夏明軒哈哈大笑幾聲道,「三王子錯了。那位世人口中那位是朕的愛妃柔妃。」
白辰筱緩緩起身,眉眼含笑的向扎扎巴爾等人見了個禮,細長的手指執起酒杯道,「見過三王子。」他志得意滿的斜睨了顧雲溪一眼,心中嗤笑,傾城容貌又如何,最後不過紅顏枯骨,而他白辰筱才華橫溢,不僅名冠夏國,就連在蒙族都聞名遐邇。

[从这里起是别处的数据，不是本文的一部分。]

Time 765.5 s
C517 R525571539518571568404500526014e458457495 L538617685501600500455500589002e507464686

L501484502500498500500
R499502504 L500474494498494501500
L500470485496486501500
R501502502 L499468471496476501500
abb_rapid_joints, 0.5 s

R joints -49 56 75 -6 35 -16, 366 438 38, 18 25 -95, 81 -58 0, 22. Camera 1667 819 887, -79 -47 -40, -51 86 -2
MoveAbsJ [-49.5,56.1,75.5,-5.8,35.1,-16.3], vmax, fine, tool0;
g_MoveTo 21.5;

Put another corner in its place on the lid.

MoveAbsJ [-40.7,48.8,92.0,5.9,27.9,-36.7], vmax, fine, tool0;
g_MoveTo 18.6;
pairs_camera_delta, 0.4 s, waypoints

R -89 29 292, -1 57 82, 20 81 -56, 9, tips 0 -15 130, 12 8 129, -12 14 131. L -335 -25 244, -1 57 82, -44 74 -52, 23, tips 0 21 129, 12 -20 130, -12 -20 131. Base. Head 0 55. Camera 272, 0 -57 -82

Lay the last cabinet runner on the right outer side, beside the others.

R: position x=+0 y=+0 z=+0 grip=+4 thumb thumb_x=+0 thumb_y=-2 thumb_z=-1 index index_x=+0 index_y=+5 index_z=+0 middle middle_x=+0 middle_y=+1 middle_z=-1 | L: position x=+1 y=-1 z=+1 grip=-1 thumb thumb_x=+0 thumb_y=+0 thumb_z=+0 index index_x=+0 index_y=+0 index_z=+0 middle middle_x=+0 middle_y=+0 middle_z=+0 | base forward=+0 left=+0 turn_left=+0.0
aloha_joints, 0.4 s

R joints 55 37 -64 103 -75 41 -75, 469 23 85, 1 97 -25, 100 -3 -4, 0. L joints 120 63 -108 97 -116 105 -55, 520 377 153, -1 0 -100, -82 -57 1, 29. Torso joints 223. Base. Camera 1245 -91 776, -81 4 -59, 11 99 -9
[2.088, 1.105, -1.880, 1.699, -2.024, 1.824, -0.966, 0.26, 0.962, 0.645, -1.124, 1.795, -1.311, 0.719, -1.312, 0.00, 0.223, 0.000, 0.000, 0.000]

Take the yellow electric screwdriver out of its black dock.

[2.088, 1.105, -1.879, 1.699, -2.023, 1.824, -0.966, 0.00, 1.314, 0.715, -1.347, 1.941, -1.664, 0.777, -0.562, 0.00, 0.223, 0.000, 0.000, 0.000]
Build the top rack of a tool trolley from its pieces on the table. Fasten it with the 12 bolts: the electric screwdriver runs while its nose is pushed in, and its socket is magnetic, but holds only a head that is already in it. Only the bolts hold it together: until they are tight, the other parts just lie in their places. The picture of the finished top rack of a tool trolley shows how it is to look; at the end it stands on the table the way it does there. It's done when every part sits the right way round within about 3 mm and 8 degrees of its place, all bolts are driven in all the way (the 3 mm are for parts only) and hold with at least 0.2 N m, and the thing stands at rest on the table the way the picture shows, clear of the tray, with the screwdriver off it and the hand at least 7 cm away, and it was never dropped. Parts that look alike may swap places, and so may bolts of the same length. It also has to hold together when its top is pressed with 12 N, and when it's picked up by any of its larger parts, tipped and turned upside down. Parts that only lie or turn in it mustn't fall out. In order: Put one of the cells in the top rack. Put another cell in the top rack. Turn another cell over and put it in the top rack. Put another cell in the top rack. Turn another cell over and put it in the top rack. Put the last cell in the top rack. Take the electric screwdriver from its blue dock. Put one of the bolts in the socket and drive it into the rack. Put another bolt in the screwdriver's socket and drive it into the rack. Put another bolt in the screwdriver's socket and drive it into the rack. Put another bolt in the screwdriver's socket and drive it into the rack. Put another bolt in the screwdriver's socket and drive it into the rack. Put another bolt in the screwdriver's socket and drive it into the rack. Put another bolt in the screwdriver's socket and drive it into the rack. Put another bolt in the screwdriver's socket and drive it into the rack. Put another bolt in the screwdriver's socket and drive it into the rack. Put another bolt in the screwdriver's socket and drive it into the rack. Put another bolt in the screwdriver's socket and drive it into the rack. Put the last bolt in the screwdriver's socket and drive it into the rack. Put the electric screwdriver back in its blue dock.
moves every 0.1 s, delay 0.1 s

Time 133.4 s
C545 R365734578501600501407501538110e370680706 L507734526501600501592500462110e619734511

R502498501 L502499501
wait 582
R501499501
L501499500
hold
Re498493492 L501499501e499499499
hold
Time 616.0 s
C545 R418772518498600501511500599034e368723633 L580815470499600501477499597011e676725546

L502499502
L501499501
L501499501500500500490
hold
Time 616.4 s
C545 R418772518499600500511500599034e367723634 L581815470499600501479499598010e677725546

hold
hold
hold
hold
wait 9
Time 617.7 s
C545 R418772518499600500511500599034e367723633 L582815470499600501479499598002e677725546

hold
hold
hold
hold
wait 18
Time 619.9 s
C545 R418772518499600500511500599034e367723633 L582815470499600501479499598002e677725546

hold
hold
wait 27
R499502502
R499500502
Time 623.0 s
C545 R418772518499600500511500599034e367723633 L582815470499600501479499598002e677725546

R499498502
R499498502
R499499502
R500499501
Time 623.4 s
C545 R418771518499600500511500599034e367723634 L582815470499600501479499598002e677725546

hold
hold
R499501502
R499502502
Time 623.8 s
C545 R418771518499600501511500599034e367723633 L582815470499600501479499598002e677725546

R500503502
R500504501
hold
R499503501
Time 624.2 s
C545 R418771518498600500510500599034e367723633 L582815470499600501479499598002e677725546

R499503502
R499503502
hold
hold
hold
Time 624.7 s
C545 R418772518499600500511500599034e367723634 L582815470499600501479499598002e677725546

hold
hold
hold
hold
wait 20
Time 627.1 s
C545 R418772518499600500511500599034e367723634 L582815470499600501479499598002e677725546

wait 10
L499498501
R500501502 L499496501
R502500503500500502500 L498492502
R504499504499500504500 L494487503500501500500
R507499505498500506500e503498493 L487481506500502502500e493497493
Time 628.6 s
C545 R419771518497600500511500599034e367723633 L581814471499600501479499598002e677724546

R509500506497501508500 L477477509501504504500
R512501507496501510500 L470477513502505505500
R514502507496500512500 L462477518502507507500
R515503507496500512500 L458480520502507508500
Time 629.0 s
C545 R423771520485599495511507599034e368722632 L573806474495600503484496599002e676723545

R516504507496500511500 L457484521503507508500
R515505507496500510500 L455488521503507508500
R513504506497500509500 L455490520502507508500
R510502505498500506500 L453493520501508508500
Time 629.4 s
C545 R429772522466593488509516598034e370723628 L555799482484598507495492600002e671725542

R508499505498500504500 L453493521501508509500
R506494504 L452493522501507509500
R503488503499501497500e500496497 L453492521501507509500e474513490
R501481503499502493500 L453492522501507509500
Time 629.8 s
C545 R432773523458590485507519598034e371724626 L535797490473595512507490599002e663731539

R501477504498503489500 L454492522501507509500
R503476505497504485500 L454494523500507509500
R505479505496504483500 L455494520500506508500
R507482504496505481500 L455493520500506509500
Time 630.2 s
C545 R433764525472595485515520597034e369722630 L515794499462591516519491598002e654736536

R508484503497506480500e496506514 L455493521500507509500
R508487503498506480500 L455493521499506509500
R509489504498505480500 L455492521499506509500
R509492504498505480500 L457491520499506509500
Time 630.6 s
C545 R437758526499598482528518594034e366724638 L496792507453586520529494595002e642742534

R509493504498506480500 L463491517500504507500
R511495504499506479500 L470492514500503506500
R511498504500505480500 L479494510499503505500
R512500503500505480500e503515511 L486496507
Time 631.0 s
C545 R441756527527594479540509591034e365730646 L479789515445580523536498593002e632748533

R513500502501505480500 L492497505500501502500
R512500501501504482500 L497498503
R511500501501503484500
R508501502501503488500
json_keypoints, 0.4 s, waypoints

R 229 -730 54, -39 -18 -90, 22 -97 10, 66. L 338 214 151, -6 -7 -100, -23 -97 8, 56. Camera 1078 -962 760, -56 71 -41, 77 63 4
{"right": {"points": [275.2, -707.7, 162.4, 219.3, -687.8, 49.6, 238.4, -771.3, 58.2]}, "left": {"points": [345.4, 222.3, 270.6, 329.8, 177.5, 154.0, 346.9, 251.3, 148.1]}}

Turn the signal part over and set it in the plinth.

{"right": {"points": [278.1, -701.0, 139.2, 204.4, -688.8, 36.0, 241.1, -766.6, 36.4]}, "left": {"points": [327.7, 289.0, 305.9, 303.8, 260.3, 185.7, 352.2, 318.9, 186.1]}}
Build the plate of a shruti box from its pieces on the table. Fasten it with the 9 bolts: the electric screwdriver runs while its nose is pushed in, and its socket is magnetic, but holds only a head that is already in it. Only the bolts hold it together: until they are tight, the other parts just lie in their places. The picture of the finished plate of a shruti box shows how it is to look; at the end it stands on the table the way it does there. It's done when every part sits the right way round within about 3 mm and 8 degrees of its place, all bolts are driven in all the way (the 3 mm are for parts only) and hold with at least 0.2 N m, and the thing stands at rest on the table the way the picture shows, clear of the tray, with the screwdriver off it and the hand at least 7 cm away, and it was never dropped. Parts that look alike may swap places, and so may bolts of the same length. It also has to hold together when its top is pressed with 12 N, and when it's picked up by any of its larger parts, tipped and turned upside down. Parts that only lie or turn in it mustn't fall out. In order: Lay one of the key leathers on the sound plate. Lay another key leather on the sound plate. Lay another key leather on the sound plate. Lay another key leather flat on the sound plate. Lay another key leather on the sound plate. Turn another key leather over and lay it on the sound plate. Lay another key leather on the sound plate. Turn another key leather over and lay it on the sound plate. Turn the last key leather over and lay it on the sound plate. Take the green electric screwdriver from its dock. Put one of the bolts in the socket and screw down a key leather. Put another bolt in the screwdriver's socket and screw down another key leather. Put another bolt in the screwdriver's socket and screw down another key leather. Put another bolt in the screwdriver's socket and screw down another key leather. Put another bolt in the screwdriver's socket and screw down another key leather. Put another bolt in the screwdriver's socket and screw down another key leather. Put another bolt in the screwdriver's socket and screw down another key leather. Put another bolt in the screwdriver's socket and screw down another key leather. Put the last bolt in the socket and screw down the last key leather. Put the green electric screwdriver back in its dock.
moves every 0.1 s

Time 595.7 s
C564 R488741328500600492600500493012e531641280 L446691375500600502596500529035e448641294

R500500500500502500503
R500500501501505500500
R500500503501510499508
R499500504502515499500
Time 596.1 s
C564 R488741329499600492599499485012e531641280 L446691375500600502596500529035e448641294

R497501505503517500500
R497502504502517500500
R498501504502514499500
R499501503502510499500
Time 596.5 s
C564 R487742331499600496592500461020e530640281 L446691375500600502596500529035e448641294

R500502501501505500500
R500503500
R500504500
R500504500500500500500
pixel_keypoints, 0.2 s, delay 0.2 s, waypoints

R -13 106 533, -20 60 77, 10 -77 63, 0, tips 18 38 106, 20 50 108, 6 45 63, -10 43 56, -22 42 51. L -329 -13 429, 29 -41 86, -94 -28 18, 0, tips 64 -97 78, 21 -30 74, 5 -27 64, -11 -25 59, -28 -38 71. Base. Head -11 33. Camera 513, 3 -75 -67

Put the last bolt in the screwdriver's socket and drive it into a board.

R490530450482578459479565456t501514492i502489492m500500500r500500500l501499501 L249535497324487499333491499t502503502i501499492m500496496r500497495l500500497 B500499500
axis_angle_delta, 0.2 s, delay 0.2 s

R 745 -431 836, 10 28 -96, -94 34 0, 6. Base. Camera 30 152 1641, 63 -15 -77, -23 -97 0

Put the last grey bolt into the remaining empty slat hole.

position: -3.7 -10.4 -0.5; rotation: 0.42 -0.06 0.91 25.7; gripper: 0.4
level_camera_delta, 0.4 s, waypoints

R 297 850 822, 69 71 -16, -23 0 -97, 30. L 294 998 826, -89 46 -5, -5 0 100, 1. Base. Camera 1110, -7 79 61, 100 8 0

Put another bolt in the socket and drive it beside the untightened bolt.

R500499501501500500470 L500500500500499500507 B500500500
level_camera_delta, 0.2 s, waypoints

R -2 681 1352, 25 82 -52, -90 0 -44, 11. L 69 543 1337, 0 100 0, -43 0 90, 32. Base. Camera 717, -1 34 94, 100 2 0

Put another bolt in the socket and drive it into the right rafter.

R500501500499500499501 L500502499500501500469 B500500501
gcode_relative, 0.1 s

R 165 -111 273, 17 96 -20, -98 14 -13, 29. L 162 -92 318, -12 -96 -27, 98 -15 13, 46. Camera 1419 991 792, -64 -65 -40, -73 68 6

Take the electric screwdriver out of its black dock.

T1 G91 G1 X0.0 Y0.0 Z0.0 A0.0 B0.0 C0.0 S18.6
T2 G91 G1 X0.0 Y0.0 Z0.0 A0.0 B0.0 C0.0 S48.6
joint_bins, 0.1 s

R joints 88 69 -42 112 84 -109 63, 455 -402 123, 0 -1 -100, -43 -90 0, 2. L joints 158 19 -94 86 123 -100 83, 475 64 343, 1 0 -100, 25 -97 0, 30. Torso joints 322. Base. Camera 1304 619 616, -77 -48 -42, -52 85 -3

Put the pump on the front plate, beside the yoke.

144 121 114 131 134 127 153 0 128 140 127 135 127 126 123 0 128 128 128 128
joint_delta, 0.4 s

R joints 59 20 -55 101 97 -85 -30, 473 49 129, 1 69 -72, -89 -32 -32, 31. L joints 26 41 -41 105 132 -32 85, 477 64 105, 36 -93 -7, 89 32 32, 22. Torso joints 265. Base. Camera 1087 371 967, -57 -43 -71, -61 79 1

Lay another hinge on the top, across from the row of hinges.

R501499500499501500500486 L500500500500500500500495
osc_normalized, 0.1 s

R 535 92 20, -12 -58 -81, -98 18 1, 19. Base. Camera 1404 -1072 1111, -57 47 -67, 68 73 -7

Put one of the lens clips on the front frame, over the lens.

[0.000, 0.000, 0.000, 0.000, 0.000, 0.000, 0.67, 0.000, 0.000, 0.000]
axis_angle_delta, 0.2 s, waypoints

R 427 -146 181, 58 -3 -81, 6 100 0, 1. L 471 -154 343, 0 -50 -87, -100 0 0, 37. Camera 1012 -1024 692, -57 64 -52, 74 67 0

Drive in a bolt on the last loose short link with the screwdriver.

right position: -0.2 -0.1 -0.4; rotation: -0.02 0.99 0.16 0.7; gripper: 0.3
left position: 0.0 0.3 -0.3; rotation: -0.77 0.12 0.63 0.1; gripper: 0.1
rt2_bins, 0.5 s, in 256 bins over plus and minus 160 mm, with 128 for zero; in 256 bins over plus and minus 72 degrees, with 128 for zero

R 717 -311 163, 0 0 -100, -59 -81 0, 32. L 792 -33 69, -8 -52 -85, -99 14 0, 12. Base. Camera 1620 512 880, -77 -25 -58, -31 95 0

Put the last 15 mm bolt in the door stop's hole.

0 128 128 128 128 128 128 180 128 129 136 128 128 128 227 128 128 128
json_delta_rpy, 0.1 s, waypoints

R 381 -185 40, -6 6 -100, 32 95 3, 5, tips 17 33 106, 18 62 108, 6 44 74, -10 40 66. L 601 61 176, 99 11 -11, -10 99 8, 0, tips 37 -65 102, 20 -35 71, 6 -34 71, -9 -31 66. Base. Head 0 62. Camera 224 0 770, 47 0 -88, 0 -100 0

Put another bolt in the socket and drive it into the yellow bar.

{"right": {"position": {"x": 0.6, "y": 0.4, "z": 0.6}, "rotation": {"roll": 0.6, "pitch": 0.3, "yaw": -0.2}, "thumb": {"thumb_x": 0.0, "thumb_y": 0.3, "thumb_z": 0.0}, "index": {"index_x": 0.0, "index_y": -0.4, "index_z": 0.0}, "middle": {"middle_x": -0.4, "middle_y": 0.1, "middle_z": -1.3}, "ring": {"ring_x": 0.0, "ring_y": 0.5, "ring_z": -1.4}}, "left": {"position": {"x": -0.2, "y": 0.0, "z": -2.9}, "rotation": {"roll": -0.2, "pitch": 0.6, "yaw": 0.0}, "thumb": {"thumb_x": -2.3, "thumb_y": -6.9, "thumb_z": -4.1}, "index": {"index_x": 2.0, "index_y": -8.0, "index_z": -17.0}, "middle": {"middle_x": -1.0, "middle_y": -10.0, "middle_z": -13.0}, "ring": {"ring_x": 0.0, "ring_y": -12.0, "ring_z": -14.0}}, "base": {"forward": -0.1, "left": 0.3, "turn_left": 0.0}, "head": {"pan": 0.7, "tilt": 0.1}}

扎扎巴爾愣了愣,笑道,「原來如此。夏國皇帝好福氣。」說完也不看白辰筱,眼眸依舊黏在顧雲溪身上不可自拔。
「皇上,臣妾也想代表夏國向蒙族勇士盡盡地主之誼,還請皇上準許。」白辰筱瞟了瞟默默飲酒的顧雲溪,掩住眼里的陰沉,柔雅的向夏明軒道。
顧雲溪對白辰筱挑釁的眼神視若無睹,他窮極無聊的飲著酒,時不時的偏頭去看下首的夏侯景,一雙漂亮的桃花眼里微微泛著水光,色若春華,艷麗至極。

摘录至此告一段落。